A popular Darwinian meme is that humans and chimp genomes are ninety-something percent identical. It varies a bit, but usually hovers close to 99%. The meme hides all sorts of assumptions, of course, but the take home lesson for the headline reader is plain enough: we’re almost exactly the same as chimps.

Though the 99% number has received some qualifiers, and has even been referred to as a “myth” in Science, the basic idea remains firmly entrenched in the media collective consciousness.

But evidence seems to be piling up that the similarities are not nearly what has been advertised.
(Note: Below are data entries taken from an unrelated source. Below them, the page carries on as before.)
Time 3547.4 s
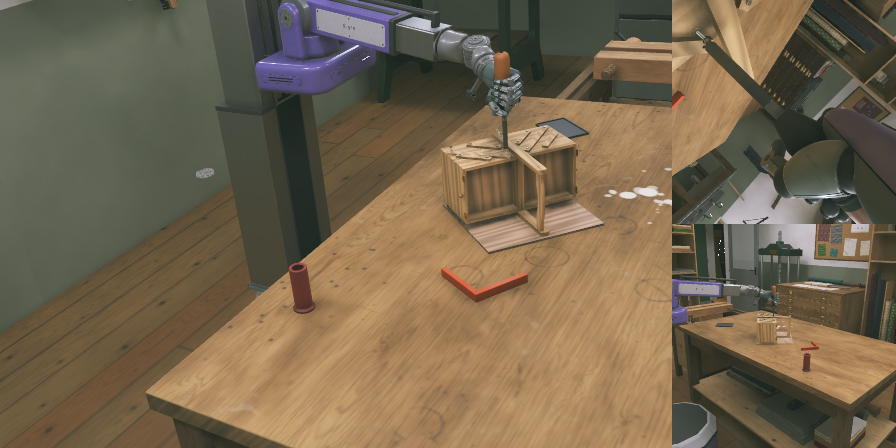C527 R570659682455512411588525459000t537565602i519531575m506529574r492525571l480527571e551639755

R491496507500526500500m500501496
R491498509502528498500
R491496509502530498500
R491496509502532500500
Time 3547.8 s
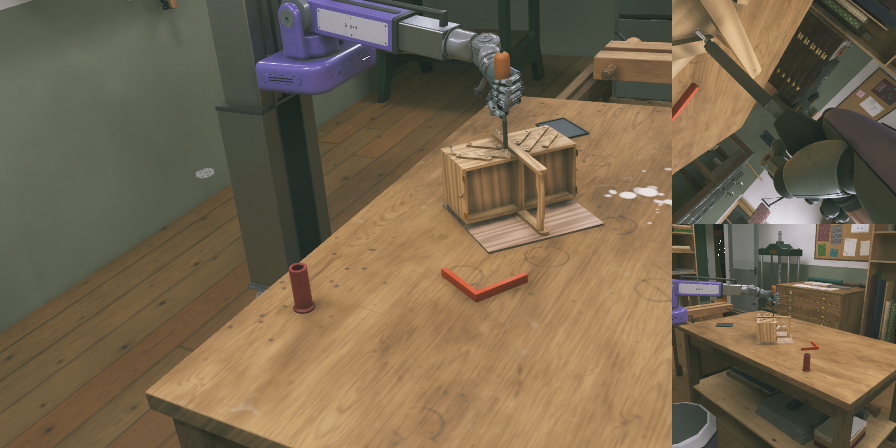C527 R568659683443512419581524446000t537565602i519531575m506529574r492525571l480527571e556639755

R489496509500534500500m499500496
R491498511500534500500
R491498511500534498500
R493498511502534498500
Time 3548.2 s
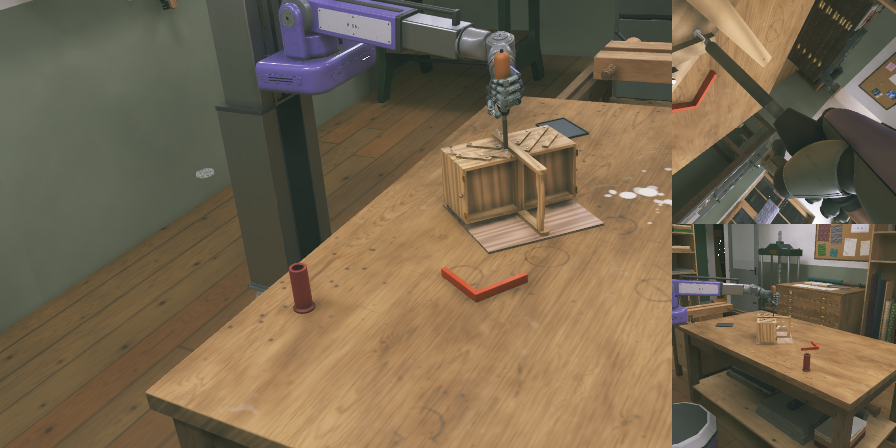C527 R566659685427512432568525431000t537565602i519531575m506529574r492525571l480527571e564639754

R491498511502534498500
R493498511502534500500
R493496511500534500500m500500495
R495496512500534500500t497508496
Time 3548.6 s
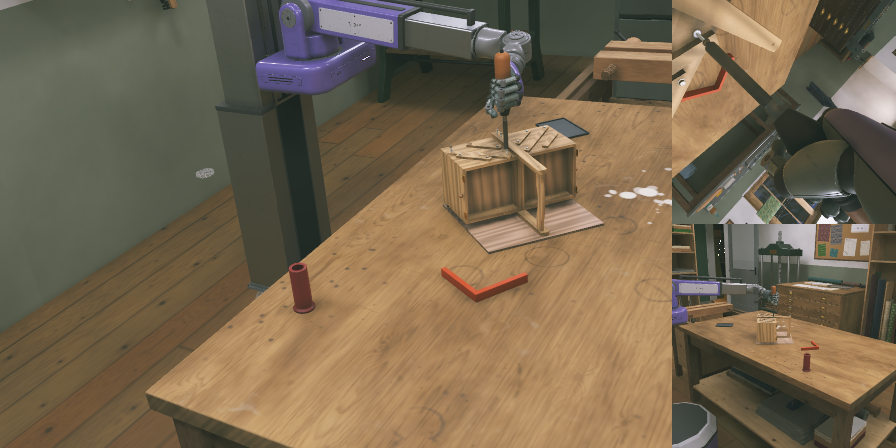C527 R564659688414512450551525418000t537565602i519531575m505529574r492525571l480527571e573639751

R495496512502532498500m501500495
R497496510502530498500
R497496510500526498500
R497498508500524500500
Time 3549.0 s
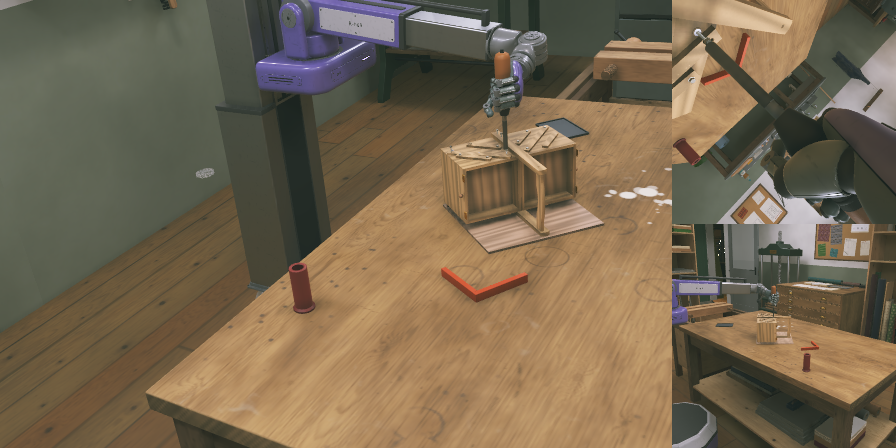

Geneticist Richard Buggs has reflected on this, and has even predicted “that when we have a reliable, complete chimpanzee genome, the overall similarity of the human genome will prove to be close to 70% (and very far from 99%).”

It will be interesting to see how Buggs' prediction holds up over time. If he’s right, this will be one more switch from “meme” to “myth” in the Darwinian ledger.

I should confess that I haven’t followed this debate closely, simply because I don’t think that the meme, even if true, really shows much. Here’s what I mean. Some years ago, a reporter called the Discovery Institute asking for a comment on a new study showing a 75% genetic similarity between human beings and a nematode (if I remember correctly). The reporter asked me what I thought about the discovery that we were 75% identical to a nematode. I suggested that there was a difference between our genomes being quite similar to the nematode’s, and human beings being quite similar to nematodes. That didn’t seem to connect, so I said: “Well, why doesn’t the story cause you to reassess the assumption that we’re basically identical with our DNA? If somebody told me we were 100% chemically identical with chimps, I would conclude that we must be a lot more than mere chemicals, since chimps and humans are quite different. Now since humans and nematodes are obviously quite different, while our genomes are similar, doesn’t that suggest that genetics tells us less about ourselves than we had assumed?” I'm pretty sure my comments didn’t make the story.